Universal Healthcare: Is “Medicare for All” the Answer?

What does “Medicare for All” really mean, how would it be financed, and are there other ways to achieve universal health care? Watch the panel discussion that addresses these questions and more.

Our panelists explain the basics of a single-payer system, its pros and cons, and other strategies to achieve universal health care.

This talk was part of the 2019 UC Berkeley School of Public Health Dean’s Speaker Series.

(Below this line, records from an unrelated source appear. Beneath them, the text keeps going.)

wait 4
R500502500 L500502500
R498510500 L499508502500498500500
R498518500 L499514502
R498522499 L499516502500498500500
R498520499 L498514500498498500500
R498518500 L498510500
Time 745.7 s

It was co-sponsored by the UC Berkeley Haas School of Business.

Panelists

Laurel Lucia, Director Health Care Program, UC Berkeley Labor Center MPP ’05
Laurel Lucia is director of the Health Care Program at the UC Berkeley Labor Center, where she has worked since 2009. Her recent research has examined the uninsured in California and state options for achieving universal coverage, health insurance for California immigrants, health care affordability challenges and proposed solutions, and the health coverage and economic impacts of Affordable Care Act repeal on California. Previously, Laurel worked on issues affecting health care workers as a researcher/policy analyst for the Service Employees International Union.

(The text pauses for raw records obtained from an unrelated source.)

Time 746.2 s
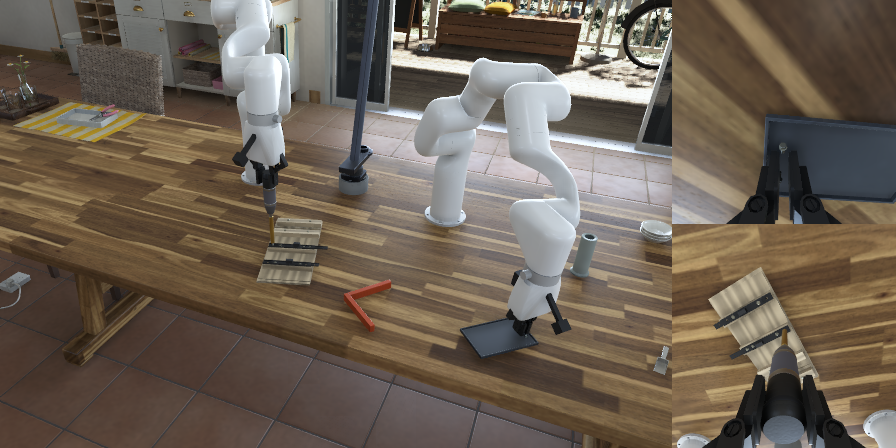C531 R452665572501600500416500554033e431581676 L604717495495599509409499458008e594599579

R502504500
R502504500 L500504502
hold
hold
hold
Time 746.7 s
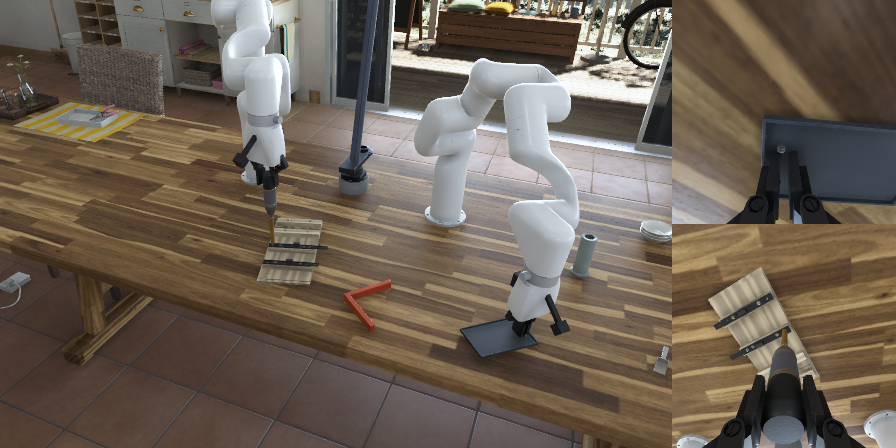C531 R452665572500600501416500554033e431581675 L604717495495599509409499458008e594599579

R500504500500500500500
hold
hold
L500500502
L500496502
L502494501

Wendell Potter, author, journalist, and president of Wendell Potter Consulting
Wendell Potter is an author, former corporate public relations executive, and journalist with more than four decades of experience as a communications professional. Wendell has also served as press secretary to a Tennessee gubernatorial candidate, head of advertising and PR for a large integrated health care system in East Tennessee, a partner in an Atlanta public relations firm, and a state and federal lobbyist. He left his corporate career to advocate for meaningful health care reform and has spoken at more than 200 public forums and authored the award-winning book, Deadly Spin, An Insurance Company Insider Speaks Out on How Corporate PR Is Killing Health Care and Deceiving Americans. In addition to serving as president of Wendell Potter Consulting, Wendell is also a columnist for The Center for Public Integrity.

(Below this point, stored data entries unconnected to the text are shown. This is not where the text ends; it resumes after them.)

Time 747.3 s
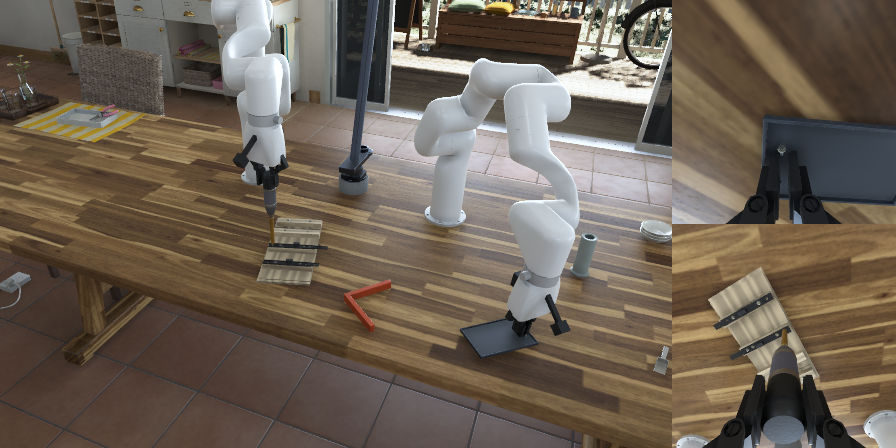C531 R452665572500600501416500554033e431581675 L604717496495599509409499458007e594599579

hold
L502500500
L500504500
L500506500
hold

Stephen Shortell, Professor of the Graduate School and Dean Emeritus, UC Berkeley School of Public Health
Stephen M. Shortell PhD, MPH, MBA is the Blue Cross of California Distinguished Professor of Health Policy and Management Emeritus and Professor of the Graduate School at the UC Berkeley School of Public Health and The UC Berkeley Haas School of Business. He co-leads the Center for Healthcare Organizational and Innovation Research and the Center for Lean Engagement and Research in Healthcare. From 2002 to 2013 he served as dean of the School of Public Health. A leading health care scholar, he has received numerous awards for his research examining the performance of integrated delivery systems; the organizational factors associated with quality and outcomes of care; and the factors associated with the adoption of evidence-based processes for treating patients with chronic illness.

Micah Weinberg, president, Bay Area Council Economic Institute
Micah Weinberg PhD is president of the Bay Area Council Economic Institute, a think tank focused on the most critical economic and policy issues facing the nine-county Silicon Valley/San Francisco region. In this role, he manages a team of professional researchers who produce world class economic and policy analysis and insight. He serves on the boards or steering committees of the the California Stewardship Network, the homelessness-focused nonprofit Hamilton Families, Rise Together Bay Area, Covered California for Small Business, and the Greater Bay Area Redwood Area of the American Cancer Society​.

Moderator

Larry Levitt, Senior Vice President for Health Reform, Kaiser Family Foundation
Larry Levitt MPP is senior vice president for health reform at the Kaiser Family Foundation and senior advisor to the president of the foundation. Among other duties, he is co-executive director of the Program for the Study of Health Reform and Private Insurance. He previously directed the foundation’s communications and online activities and its Changing Health Care Marketplace Project. Prior to joining the Kaiser Family Foundation, he served as a senior health policy advisor to the White House and Department of Health and Human Services, working on the development of President Clinton’s Health Security Act and other health policy initiatives.